Disponible et approprié

La disponibilité des matériaux de réemploi peut également constituer un frein. Le marché circulaire est encore en plein développement, ce qui signifie qu'il n’est pas toujours possible de trouver à temps les bons matériaux de réemploi.

Un autre défi : les matériaux ne sont pas toujours appropriés. « En théorie, beaucoup de matériaux sont éligibles au réemploi, mais en pratique, c’est plus compliqué. En effet, il faut des certificats pour les matériaux qui doivent disposer d’une étanchéité et d’une sécurité incendie adéquate », explique Laurent Withofs. « Souvent, nous n’avons pas cette certification ou elle ne correspond plus à la réglementation en vigueur. »

LES DÉFIS CIRCULAIRES EN RÉSUMÉ

Le projet OXY a montré que la mise en œuvre de l’urban mining et de la démolition sélective apporte son lot de défis importants. Le réemploi peut ne pas apporter de plus-value à un projet. Il doit être pris en compte dès le début de celui-ci. L’intégration de matériaux réutilisés dans un projet exige, en effet, beaucoup de temps et d'études préparatoires. Il était également essentiel d'impliquer un expert en réemploi et en fabrication de matériaux dès la première conception et un entrepreneur spécialisé dans la démolition dès le début de la mise en œuvre.

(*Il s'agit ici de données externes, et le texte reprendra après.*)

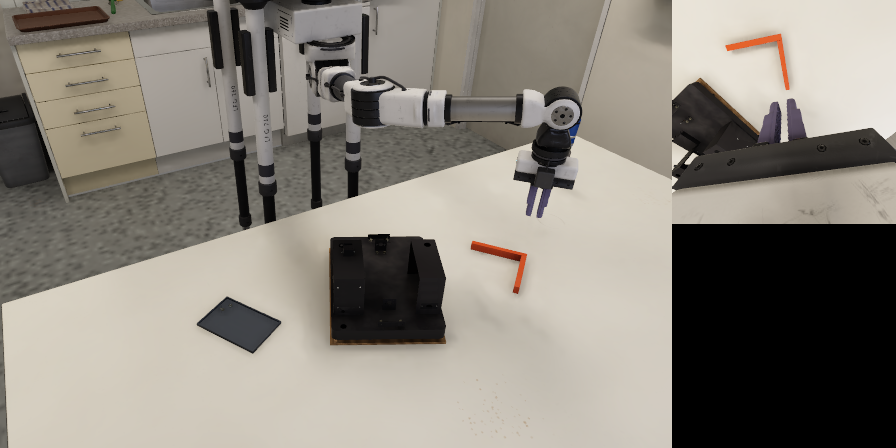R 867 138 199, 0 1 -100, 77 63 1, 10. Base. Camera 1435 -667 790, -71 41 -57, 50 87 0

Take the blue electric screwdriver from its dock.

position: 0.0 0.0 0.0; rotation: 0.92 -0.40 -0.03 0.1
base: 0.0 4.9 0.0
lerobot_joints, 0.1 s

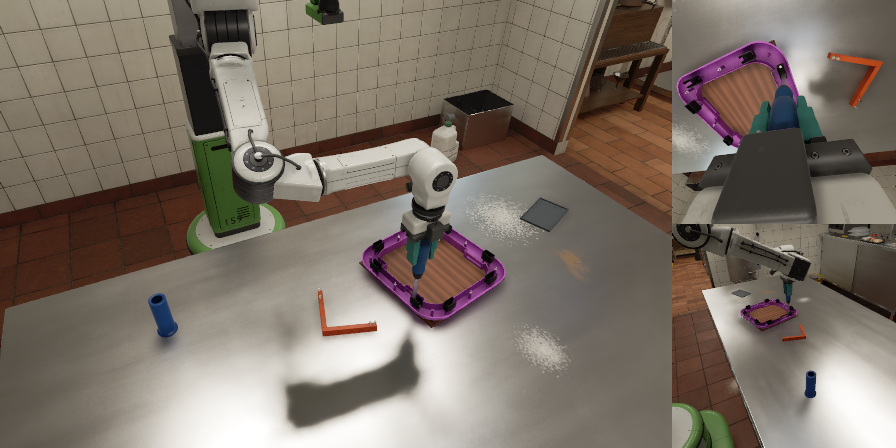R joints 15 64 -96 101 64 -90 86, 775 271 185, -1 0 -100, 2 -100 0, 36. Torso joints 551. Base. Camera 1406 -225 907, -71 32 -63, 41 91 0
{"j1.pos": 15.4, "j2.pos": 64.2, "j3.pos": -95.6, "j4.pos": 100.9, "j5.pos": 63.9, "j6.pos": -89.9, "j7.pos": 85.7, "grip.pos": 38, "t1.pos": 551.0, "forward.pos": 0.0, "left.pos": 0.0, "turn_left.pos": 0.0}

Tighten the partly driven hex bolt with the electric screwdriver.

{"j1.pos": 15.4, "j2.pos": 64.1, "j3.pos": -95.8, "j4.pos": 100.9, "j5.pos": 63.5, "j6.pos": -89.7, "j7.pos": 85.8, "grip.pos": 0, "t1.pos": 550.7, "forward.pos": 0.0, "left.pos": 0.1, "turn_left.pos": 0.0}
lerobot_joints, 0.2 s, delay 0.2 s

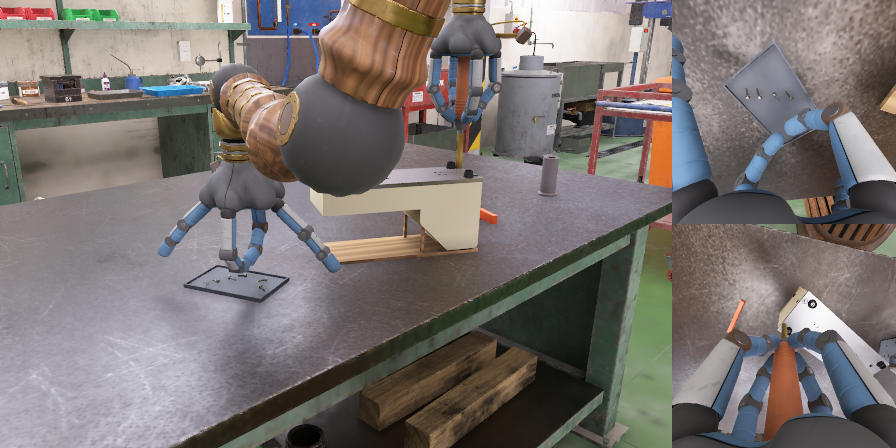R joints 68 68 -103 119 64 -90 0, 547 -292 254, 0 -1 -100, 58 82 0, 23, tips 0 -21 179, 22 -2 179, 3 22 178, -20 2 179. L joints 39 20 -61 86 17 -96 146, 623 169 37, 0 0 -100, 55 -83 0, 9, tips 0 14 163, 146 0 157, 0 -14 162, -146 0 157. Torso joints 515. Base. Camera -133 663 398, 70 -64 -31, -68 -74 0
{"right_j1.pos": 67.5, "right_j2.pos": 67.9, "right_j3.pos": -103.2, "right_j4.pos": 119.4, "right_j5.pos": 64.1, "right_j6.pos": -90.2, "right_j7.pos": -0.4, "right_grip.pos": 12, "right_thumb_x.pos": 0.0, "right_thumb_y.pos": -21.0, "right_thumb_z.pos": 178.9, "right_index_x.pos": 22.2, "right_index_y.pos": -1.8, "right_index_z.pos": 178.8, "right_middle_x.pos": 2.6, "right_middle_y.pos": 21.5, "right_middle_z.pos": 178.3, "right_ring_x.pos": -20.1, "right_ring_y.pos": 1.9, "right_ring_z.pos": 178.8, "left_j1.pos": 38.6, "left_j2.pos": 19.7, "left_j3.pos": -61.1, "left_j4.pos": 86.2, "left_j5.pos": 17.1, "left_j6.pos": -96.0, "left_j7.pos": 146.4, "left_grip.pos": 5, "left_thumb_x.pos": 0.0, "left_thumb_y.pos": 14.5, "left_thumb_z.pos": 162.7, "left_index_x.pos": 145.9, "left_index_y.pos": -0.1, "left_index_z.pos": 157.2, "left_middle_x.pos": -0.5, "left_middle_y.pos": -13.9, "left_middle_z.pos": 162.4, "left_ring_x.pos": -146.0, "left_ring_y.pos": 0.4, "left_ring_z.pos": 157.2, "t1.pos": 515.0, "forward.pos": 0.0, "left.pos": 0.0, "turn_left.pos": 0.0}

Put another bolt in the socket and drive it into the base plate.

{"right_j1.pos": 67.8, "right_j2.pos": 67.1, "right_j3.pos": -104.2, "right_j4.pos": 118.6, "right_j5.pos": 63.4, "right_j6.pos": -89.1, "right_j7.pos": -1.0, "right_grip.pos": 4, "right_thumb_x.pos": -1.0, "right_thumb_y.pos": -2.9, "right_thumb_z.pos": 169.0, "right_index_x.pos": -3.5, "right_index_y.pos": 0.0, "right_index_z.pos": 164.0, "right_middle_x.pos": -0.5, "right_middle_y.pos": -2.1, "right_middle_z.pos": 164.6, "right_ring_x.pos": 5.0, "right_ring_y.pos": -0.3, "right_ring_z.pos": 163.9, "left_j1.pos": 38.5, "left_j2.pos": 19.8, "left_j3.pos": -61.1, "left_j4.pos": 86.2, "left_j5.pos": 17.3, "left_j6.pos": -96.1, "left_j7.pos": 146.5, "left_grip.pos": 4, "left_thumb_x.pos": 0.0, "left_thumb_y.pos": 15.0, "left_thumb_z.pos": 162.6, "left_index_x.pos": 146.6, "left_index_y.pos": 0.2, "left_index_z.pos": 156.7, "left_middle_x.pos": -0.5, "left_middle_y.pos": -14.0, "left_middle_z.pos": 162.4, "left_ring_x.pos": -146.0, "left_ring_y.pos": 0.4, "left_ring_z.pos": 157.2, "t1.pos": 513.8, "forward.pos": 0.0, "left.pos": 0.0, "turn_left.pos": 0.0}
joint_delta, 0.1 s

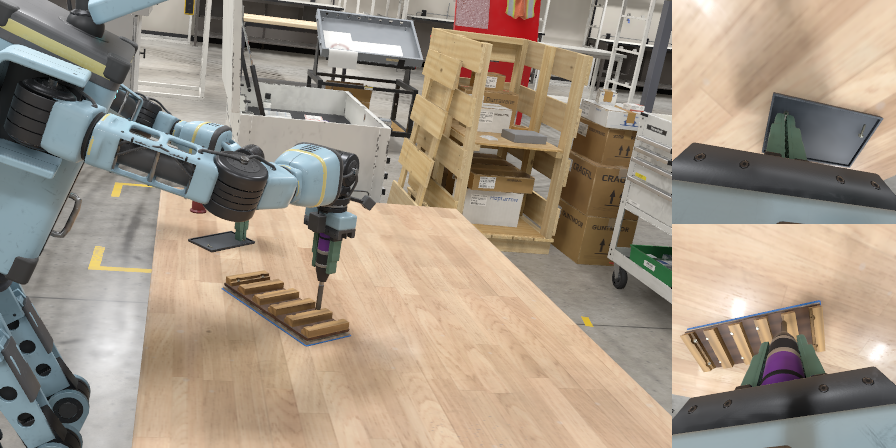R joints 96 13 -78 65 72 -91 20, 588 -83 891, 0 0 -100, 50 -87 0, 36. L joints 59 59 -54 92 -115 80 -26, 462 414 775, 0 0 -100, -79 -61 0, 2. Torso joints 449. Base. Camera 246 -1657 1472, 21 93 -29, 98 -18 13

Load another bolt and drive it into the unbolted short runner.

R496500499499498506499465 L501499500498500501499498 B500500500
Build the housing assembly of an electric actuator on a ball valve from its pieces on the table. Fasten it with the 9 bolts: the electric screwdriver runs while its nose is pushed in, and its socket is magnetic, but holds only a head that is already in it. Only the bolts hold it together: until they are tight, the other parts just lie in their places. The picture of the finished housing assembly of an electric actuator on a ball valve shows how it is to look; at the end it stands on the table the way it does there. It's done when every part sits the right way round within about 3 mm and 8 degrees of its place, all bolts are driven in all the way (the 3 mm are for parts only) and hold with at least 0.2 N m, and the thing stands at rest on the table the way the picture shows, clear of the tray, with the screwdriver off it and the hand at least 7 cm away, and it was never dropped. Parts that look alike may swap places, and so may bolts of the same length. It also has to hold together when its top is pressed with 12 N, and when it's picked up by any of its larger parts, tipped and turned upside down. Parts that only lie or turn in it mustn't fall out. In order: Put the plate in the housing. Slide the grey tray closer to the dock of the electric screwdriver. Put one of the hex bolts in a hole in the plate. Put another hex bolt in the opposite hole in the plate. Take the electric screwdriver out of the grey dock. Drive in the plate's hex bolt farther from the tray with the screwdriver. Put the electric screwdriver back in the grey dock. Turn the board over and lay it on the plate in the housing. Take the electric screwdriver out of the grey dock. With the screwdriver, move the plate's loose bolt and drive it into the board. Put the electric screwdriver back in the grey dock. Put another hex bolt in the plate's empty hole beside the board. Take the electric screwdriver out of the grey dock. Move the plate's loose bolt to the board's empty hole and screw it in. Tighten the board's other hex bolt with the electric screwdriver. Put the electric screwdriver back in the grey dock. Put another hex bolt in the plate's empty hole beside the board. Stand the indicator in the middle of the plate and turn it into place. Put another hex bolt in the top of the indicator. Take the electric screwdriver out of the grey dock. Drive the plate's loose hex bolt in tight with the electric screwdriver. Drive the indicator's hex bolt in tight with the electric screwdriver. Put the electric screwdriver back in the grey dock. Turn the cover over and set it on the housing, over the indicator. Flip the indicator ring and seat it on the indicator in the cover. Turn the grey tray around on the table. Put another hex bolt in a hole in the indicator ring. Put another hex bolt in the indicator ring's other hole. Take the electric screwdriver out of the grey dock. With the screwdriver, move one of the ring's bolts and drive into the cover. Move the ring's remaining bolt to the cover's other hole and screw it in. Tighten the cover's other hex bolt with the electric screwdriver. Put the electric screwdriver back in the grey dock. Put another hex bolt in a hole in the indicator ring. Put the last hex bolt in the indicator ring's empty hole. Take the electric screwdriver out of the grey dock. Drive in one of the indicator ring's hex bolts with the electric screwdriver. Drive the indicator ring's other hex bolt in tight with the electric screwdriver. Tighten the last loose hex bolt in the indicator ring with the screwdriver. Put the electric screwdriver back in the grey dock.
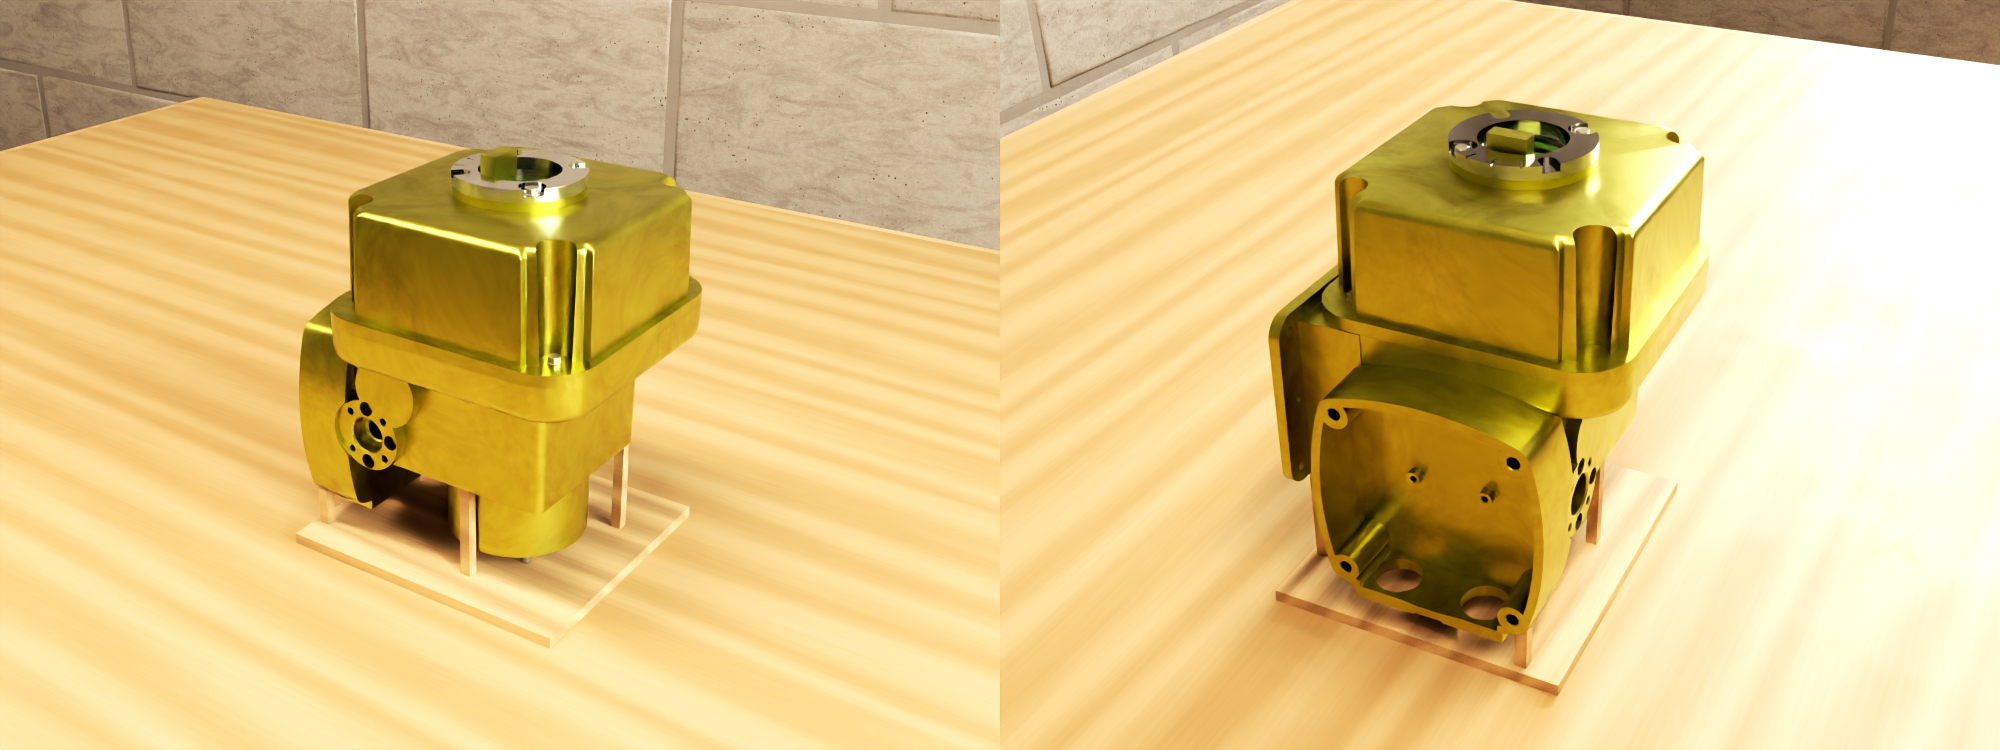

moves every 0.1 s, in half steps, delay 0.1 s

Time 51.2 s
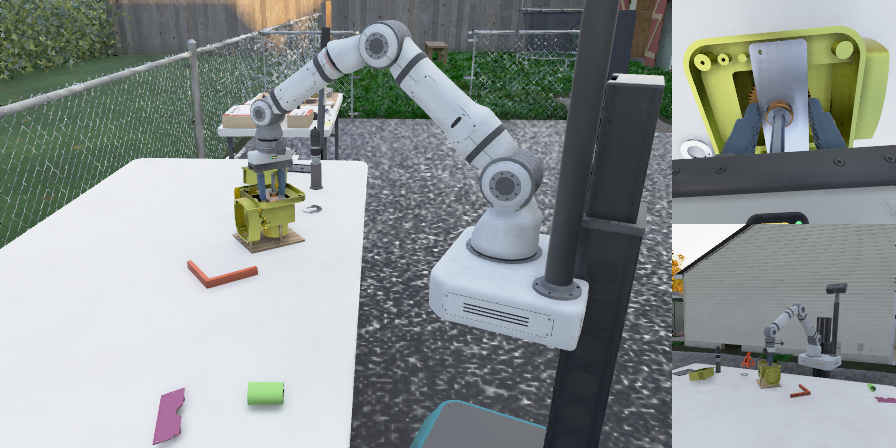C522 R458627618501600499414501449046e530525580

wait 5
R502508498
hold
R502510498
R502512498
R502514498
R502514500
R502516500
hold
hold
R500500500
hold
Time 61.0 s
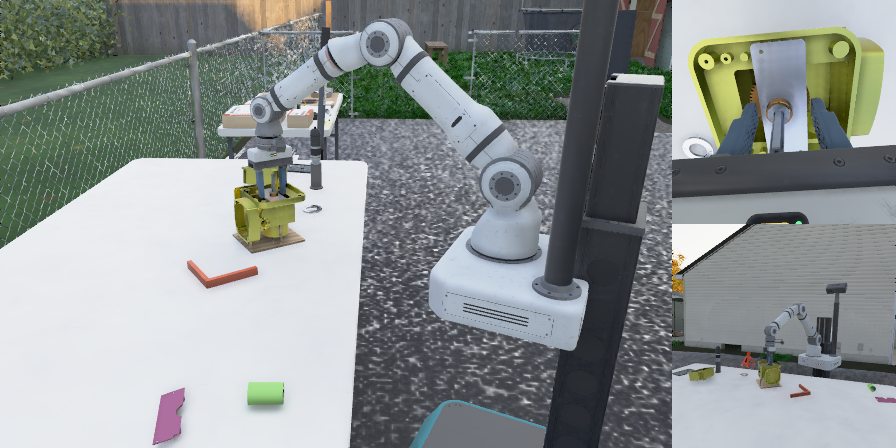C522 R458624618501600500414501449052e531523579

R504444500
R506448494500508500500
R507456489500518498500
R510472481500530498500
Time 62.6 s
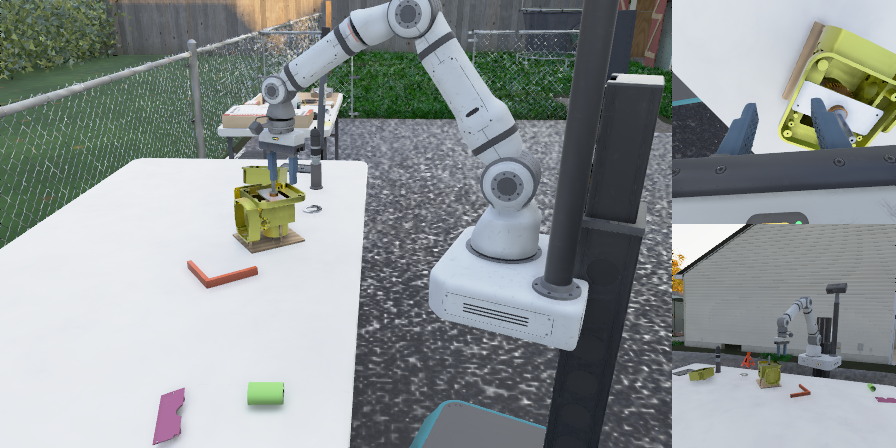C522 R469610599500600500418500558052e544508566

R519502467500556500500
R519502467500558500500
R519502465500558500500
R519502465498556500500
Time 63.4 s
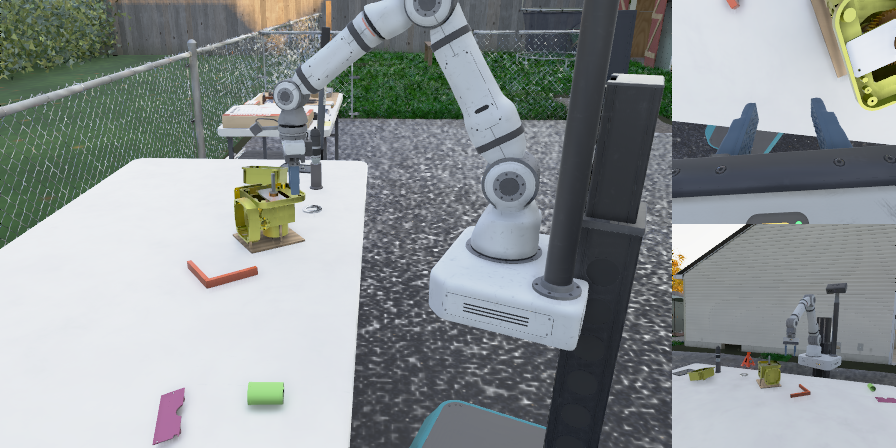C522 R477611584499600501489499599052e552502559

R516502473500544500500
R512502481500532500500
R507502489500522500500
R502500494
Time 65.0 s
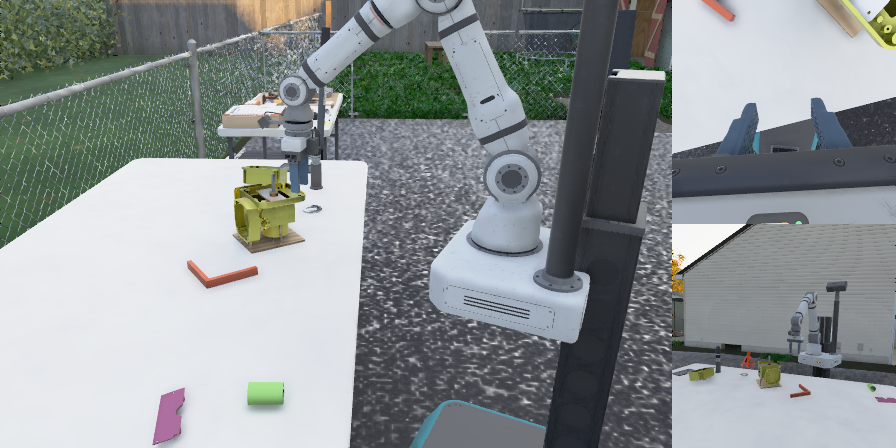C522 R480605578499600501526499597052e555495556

Ensuite, les objectifs en matière de circularité doivent être suivis en continu. Dans le projet OXY, les réunions de circularité ont lieu tous les mois avec toutes les parties concernées, et Rotor, en tant que successeur spécialisé.

Souvent, il faut disposer d'un lieu en dehors du chantier, où les matériaux sont stockés temporairement et/ou traités avant d’arriver sur le chantier, ce qui coûte également beaucoup d’argent.

Puisque la disponibilité des matériaux de récupération n’est pas toujours garantie, il faut faire preuve de flexibilité et trouver suffisamment d’alternatives. Dans le projet OXY, la perte d’un lot de planchers surélevés ne nous a malheureusement pas permis d’atteindre les objectifs. Une plateforme numérique avec un système de réservation des matériaux de réemploi pourrait offrir une solution à ce problème.